Taco Bell Programming

Ted Dziuba has an interesting article on what he calls Taco Bell Programming; it’s worth reading – there is a lot of value in the concept he’s promoting.  I had some concerns about the practicality of the approach, so I ran some tests.

I produced a 297MB file containing 20 million lines of more-or-less random data:

ruby -e '20000000.times { |x| 
  puts "#{x}03#{rand(1000000)}" 
}' > bigfile.txt

Then I ran:

cat bigfile.txt |
  gawk -F '03' '{print $1, $0}' |
  xargs -n2 -P7 printf "%s -- %sn" > newfile.txt

This is a baseline; a data producer, such as pulling from a database, is going to produce data more slowly than cat, and printf is going to write lines more quickly than whatever we’re doing to process the data.  Here are the results:

P     Time
7     68m
3     88m
1     241m

xargs was doing all of the work in this test, as far as top could tell, but the multiple processing helped.  This confirmed my suspicions: xargs is having to spawn off a new Linux process for every line, which is not cheap.  For comparison, a similar program written in Erlang (not known as being the fastest language in the world) was able to process the same amount of data, on a machine with half as many cores, in 20 minutes.  In addition, the machine that it was running on was also: (1) running a process which was pulling data from a SqlServer database, itself, consuming 90% of a core, (2) inserting the results into a MongoDB database, and (3) running the MongoDB server that was being inserted into.  So: half the resources, doing much more work, and it still runs over 3x as fast.

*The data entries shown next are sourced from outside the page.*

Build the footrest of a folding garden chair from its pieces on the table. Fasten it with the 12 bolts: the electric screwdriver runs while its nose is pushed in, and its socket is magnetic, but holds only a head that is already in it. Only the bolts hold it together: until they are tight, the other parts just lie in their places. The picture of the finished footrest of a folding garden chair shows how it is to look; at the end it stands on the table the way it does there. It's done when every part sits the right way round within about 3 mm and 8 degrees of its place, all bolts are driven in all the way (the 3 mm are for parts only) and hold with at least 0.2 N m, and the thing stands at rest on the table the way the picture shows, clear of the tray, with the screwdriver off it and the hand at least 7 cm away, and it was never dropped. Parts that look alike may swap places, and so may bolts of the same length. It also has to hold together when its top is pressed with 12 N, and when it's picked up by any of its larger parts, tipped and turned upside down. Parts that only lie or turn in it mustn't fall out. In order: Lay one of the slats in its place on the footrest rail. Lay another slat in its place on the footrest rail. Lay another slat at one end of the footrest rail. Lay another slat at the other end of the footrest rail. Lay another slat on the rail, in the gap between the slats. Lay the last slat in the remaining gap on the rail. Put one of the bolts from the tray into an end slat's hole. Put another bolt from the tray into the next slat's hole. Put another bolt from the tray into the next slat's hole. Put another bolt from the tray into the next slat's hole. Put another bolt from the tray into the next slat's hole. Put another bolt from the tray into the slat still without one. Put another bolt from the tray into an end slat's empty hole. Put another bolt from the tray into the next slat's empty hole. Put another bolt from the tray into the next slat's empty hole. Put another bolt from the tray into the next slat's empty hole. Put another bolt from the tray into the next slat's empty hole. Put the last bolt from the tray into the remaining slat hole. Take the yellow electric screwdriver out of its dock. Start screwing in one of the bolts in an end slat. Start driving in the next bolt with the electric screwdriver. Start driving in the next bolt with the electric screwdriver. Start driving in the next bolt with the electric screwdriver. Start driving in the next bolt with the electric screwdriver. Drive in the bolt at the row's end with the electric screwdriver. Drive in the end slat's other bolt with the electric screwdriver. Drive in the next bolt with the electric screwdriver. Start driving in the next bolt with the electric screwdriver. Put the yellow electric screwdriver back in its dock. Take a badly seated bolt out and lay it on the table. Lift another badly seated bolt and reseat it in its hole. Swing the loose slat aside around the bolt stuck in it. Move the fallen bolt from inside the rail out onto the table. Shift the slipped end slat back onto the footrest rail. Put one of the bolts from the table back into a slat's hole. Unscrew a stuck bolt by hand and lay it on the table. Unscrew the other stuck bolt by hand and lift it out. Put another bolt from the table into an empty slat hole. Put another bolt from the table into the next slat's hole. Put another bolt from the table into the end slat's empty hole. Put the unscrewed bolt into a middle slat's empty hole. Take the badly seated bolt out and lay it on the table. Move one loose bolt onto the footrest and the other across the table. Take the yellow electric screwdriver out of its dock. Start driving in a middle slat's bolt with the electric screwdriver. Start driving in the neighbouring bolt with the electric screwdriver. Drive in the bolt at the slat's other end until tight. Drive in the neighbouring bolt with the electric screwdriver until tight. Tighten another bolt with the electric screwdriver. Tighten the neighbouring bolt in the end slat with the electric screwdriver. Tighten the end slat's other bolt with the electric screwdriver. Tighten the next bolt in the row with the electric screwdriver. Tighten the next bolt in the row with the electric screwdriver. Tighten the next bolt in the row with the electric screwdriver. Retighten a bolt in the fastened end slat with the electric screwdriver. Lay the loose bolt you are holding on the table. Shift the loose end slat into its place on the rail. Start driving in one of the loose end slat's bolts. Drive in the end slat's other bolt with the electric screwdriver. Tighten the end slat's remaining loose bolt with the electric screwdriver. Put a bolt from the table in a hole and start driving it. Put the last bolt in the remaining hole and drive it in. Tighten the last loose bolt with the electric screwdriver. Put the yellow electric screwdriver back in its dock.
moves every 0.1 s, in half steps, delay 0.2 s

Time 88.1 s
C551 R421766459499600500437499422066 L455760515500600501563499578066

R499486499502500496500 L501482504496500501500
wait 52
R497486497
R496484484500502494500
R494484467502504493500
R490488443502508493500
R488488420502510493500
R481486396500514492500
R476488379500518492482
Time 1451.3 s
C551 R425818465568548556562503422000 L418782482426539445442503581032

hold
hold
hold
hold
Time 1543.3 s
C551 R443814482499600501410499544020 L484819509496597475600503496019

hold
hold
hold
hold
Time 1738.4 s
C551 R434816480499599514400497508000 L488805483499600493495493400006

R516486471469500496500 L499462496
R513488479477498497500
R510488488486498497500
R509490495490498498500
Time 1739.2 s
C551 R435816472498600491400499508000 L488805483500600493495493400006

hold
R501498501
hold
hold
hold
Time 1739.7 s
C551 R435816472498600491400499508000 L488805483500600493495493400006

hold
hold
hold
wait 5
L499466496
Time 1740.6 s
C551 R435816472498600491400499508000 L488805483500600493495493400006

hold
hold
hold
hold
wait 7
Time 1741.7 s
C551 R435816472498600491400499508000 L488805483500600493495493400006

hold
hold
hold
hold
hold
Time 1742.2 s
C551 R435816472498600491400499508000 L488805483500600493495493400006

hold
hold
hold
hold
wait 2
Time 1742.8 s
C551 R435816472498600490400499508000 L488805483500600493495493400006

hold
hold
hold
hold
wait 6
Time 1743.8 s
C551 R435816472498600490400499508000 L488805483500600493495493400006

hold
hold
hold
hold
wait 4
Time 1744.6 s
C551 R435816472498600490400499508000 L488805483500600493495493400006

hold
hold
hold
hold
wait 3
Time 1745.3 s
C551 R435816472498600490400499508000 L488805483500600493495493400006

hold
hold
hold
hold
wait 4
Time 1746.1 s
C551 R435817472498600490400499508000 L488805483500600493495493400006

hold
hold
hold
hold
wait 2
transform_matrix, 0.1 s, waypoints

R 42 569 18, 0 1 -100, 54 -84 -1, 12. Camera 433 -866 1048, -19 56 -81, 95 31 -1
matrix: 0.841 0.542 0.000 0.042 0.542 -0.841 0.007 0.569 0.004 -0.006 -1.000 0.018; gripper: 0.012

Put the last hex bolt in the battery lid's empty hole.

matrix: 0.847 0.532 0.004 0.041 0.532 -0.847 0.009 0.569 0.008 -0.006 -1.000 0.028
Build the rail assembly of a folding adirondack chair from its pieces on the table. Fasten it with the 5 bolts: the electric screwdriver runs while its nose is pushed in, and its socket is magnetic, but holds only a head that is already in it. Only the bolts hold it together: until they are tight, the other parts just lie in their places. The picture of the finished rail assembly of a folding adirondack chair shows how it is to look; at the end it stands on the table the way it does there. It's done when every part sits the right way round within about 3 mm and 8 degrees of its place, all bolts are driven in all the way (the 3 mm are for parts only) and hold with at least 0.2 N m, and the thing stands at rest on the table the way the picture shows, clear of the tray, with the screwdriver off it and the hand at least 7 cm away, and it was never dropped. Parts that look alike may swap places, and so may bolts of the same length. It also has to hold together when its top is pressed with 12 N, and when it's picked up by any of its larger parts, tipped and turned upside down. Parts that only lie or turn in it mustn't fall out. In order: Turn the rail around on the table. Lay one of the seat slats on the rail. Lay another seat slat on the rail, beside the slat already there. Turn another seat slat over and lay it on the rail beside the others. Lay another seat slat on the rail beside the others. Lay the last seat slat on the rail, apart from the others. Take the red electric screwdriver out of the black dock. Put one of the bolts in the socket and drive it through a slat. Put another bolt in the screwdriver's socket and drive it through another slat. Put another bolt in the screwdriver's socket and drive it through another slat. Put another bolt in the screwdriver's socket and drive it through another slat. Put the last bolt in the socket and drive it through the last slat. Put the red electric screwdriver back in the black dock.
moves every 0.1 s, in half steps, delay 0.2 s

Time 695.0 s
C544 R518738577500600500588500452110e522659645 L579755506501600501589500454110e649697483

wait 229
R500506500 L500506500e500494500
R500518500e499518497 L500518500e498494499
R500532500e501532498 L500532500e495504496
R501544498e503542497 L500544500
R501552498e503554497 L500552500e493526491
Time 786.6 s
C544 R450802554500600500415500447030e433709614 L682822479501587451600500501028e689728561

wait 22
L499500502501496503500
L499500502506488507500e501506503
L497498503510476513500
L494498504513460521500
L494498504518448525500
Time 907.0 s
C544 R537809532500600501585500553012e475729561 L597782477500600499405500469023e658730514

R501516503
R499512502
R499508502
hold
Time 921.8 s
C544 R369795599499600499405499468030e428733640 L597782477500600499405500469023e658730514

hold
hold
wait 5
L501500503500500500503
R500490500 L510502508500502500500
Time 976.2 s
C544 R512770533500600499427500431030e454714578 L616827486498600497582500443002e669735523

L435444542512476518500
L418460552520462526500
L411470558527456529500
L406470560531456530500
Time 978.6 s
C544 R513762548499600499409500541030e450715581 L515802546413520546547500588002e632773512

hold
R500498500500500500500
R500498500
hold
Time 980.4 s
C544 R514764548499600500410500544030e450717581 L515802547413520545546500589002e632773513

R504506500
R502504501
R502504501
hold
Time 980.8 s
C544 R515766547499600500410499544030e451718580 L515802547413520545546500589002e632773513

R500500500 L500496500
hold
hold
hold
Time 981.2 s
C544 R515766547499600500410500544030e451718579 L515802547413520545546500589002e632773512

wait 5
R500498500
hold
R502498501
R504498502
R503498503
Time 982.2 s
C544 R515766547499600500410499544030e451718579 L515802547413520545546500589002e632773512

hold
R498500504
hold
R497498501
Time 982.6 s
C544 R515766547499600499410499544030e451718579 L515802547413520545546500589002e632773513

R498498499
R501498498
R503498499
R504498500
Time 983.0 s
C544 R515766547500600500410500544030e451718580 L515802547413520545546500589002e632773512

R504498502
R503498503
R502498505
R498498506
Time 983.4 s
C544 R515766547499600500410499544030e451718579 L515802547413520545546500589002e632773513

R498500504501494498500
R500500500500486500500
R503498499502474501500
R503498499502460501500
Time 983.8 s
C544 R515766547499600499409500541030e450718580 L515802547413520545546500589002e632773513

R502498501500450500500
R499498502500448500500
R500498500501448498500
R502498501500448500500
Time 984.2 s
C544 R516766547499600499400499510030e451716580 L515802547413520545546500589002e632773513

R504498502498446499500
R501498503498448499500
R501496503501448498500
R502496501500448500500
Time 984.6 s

Ted’s main point – that code is a liability – is still valid, and it’s always useful starting out a project asking yourself how you could solve your problem with such tools.  However, take such approaches with a grain of salt; if you can afford lackluster performance, it’s probably a worthwhile solution.  If performance is any sort of consideration, you may need to seek other solutions.